Aludí ayer a que el consenso de expertos que quiere reformar a las principales instituciones emanadas de Bretton-Woods –para distinguirlos de quienes desean su desaparición- propone que regresen a sus misiones originales: estabilidad macroeconómica el FMI, y promoción del desarrollo el BM.

 

En el primer caso, prevalece la preocupación que no hay en el horizonte clientes que requieran del apoyo del Fondo y que le permitan recobrar su propia viabilidad económica, lo que en buena medida se debe a que no ha habido crisis financieras desde la de Argentina en el 2001.

 

Si de algo podemos estar ciertos, sin embargo, es que pronto habrá alguna o varias crisis, aunque no sepamos ni dónde ocurrirán, ni cuál será su detonador o sus consecuencias, por lo que es importante que el personal técnico del FMI esté preparado.

 

Otro tema crucial es el las cuotas de poder.

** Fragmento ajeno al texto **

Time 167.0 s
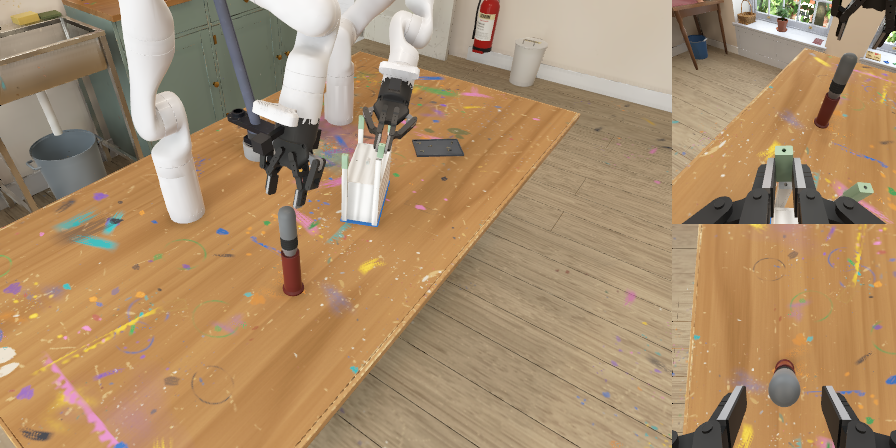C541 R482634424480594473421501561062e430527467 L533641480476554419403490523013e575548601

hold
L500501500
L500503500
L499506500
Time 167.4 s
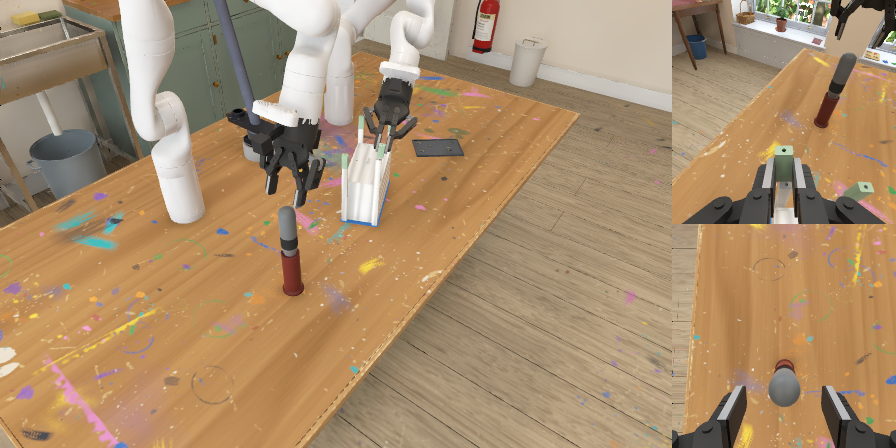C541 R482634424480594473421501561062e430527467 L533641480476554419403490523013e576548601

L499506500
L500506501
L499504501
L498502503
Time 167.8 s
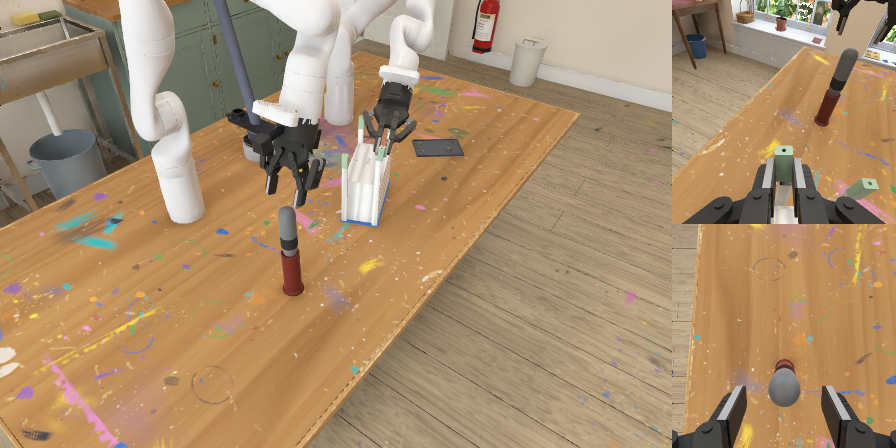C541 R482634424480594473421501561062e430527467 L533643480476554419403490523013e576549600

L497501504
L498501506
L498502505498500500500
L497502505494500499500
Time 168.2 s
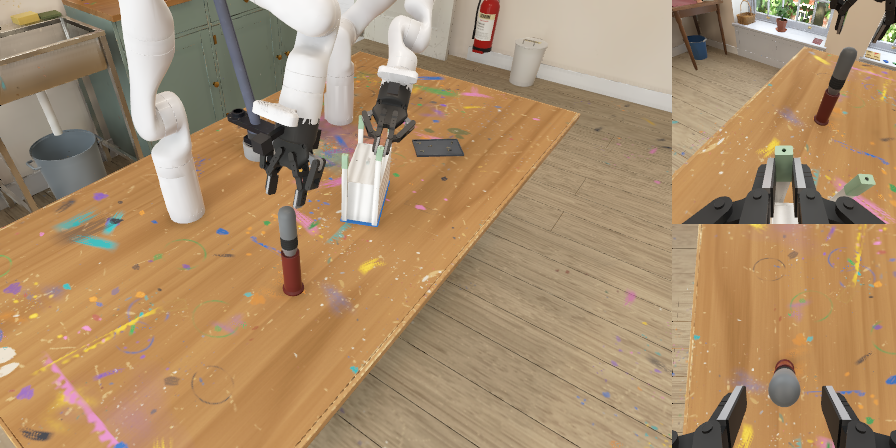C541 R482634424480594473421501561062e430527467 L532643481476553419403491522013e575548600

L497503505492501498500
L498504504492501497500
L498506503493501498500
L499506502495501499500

Las naciones que dominan al FMI no tienen interés en cederlo aunque su peso específico sea hoy muy distinto al de 1944 y cuando ha habido ajustes posteriores. El director-gerente del Fondo, Rodrigo de Rato, sabe qué hay que hacer para reformarlo y cómo hacerlo.

 

Por lo que toca al BM, una transformación institucional seria requiere que los países que hoy lo controlan mayoritariamente dejen de presionar para que deje de ser un banco y transformarlo en una agencia caritativa, y porque abandone su papel de financiar proyectos en países de desarrollo intermedio.

 

Si bien es cierto que existen los recursos en los mercados financieros para apoyar los buenos proyectos, la continuada presencia de expertos del Banco con amplios conocimientos en los diferentes aspectos que se requieren para echar a andar rentables obras de infraestructura física e institucional, puede seguir siendo de enorme utilidad para que se hagan bien las cosas.

 

Se requiere, asimismo, aplicar las propias recomendaciones que de cajón hacen el FMI y el BM a los países a los que asesoran, de utilizar con talento recursos escasos en objetivos de la mayor rentabilidad, a su propia organización y estructura de mando, que están plagadas de ineficiencia y desperdicio.

 

Es necesario también confrontar a los activistas que han convertido al BM en un lento y burocrático laberinto de corrección política, pues tratar de cooptar a fundamentalistas insertándolos en la estructura de la institución sólo puede llevar a su eventual y completo fracaso, que es lo que la mayoría de ellos desea.

 

Si el BM está convencido que su misión esencial es la de promover el crecimiento económico del mundo como el mejor mecanismo para alentar un más rápido desarrollo de la humanidad, en particular del segmento que se ha quedado en el mayor rezago, hay que actuar en congruencia para lograrlo.

 

La gran pregunta es si Paul Wolfowitz, con los serios problemas que enfrenta actualmente, tiene la capacidad para encabezar este proceso de reforma y llevarlo a buen puerto.